30 Marzo 2009
Cuenta Lucas en su blog que su abuelo decía esta frase: "Tengo una idea: que la gallina caga, pero no mea!". Tal vez yo sea una gallina, pero intento ponerle remedio.
El jueves pasado le dije al reverendo Matías Sincler que me iba a buscar a Salma y que el sábado y domingo pensaba cerrar la tienda, pero que no quería dejar a mis clientes sin el pan y la prensa de cada día. Me debo a ellos, y para ellos venir al colmado -a pesar de la crisis- es siempre una fiesta.
No quise mencionar los condones, a pesar de que el sábado por la tarde se venden como rosquillas, y el domingo por la mañana no es menos, que siempre hay gente rezagada o muy entusiasta. Pero el reverendo es contrario a ellos y no es cuestión de ofender a los hombres de fe.
Me dio la impresión de que se ruborizaba cuando le rogué que se hicieran cargo de la tienda, él y su señora, durante el fin de semana. Aunque la esposa del reverendo toca el órgano en los oficios del sábado por la tarde y domingo por la mañana, yo le dije que por un par de días que pusiera una grabación tampoco Nuestro Señor se iba a incomodar.
El reverendo me comentó que su preocupación no era por Dios Nuestro Señor, sino por las hermanas Delacroix, que con toda seguridad se pasarían varios meses reprochándole que pusiera una grabación en lugar del riguroso directo y en vivo de la señora Sincler, que toca como los ángeles, a pesar de la artrosis.
El reverendo Matías Sincler es, sin duda, un buen hombre de fe.
Cuando le expliqué que iba a traerme a Salma -o al menos intentarlo- y a su madre enferma de Alzheimer, al reverendo Sincler se le iluminó el rostro. ¿Vio en mí al hijo pródigo? ¿Creyó encontrar en el tenderito algo más que bondad pusilánime?
- Ve con Dios -me dijo.
Y yo le deposité las llaves del colmado sobre la palma de la mano que me acababa de bendecir.
La señorita Salomon, que anda algo decaída por la astenia primaveral, me ha dicho que no piense en lo que vendrá, sino en lo que hay. La primavera no le sienta muy bien a la señorita Salomon, y se pone espesa en sus pensamientos. Me ha reprochado que tengan que espabilarme los comentarios de mis amigos del blog, Lucas y Mariana, que me estaban abriendo estos ojos y este cerebro tan débil.
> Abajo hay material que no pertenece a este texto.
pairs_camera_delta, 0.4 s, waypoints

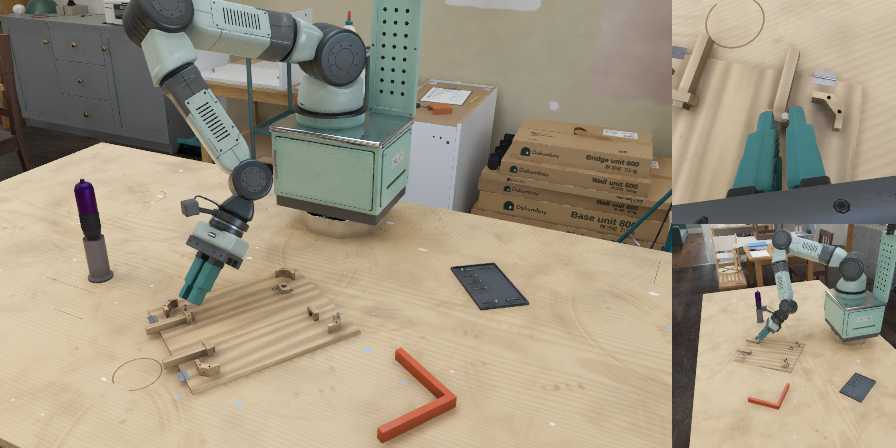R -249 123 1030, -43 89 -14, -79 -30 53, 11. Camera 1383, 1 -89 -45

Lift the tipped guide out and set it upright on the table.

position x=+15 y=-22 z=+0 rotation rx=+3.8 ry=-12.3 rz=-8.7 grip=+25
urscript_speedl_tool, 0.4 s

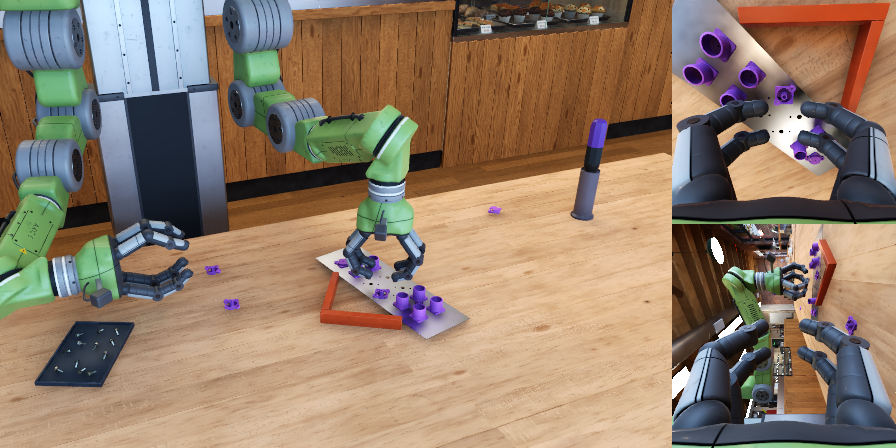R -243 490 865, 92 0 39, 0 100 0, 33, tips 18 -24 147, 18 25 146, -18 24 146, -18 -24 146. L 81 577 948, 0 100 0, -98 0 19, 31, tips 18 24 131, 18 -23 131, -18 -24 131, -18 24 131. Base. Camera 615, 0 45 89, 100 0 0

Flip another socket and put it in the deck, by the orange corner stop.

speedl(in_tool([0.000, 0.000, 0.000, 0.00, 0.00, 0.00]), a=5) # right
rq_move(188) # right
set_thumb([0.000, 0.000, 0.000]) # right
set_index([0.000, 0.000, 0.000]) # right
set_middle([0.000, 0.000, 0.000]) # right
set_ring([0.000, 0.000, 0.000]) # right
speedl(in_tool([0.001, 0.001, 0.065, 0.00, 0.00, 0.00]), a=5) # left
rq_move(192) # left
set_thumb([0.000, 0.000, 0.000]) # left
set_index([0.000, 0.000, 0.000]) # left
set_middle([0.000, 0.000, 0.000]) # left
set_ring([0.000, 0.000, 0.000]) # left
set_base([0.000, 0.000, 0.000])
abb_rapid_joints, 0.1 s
Gertru sueña con revivir las tertulias en su cocina, con la cafetería de Salma, con las pinturas de Opalinski... Sueña cada día más con Claudina Górtimer. Pero nada de lo que fue podrá ya volver a ser.
- Déjame en paz con mis sueños, tenderito -me espeta- y lárgate de una vez a por Salma antes de que sea definitivamente tarde. Escucha por una vez a tus amigos y a tu corazón. Estáis en el mismo lado.
El viernes por la noche, cerré la tienda y tomé el último tren a la costa este, y me fui a por ella. Y esta tarde regresé.

servido por El tendero de Lamira
2 comentarios
compártelo
27 Marzo 2009
No he podido ir al entierro del padre de Salma. No sé si ella lo ha comprendido o, simplemente, estaba muy agotada para reprochármelo.
No es que me considere imprescindible, nadie en el mundo lo es. Mis convecinos de Lamira han sobrevivido perfectamente durante mis meses de ausencia.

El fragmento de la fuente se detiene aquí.